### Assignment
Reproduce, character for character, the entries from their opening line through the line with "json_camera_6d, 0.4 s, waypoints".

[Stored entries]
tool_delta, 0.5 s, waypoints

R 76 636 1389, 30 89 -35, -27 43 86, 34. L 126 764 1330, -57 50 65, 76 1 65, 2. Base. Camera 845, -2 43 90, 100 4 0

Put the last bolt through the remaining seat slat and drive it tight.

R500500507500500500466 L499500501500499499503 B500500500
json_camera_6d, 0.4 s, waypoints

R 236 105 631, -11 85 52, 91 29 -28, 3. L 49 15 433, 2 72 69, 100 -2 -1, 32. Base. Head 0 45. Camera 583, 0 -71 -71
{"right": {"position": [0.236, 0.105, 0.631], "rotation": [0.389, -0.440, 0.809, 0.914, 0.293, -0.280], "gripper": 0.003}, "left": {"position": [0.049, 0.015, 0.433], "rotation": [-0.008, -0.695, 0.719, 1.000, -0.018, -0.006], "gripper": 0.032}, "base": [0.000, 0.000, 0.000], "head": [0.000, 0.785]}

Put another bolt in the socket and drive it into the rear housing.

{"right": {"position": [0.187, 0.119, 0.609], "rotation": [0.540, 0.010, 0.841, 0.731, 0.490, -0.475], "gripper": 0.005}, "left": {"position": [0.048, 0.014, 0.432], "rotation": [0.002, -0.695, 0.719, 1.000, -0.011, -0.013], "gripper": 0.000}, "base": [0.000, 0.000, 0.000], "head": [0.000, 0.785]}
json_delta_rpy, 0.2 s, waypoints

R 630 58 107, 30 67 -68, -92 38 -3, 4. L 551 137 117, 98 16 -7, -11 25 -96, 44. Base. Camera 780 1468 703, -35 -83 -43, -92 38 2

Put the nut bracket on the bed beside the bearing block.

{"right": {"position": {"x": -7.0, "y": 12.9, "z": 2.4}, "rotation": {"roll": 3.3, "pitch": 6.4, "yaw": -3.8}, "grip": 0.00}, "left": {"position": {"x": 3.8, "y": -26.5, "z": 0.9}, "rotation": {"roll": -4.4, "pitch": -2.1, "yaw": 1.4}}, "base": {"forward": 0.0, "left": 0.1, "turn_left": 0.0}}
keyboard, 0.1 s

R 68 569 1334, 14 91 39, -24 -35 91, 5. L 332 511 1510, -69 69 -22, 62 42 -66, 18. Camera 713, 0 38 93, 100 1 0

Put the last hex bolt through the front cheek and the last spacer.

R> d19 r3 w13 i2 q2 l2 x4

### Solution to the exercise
tool_delta, 0.5 s, waypoints

R 76 636 1389, 30 89 -35, -27 43 86, 34. L 126 764 1330, -57 50 65, 76 1 65, 2. Base. Camera 845, -2 43 90, 100 4 0

Put the last bolt through the remaining seat slat and drive it tight.

R500500507500500500466 L499500501500499499503 B500500500
json_camera_6d, 0.4 s, waypoints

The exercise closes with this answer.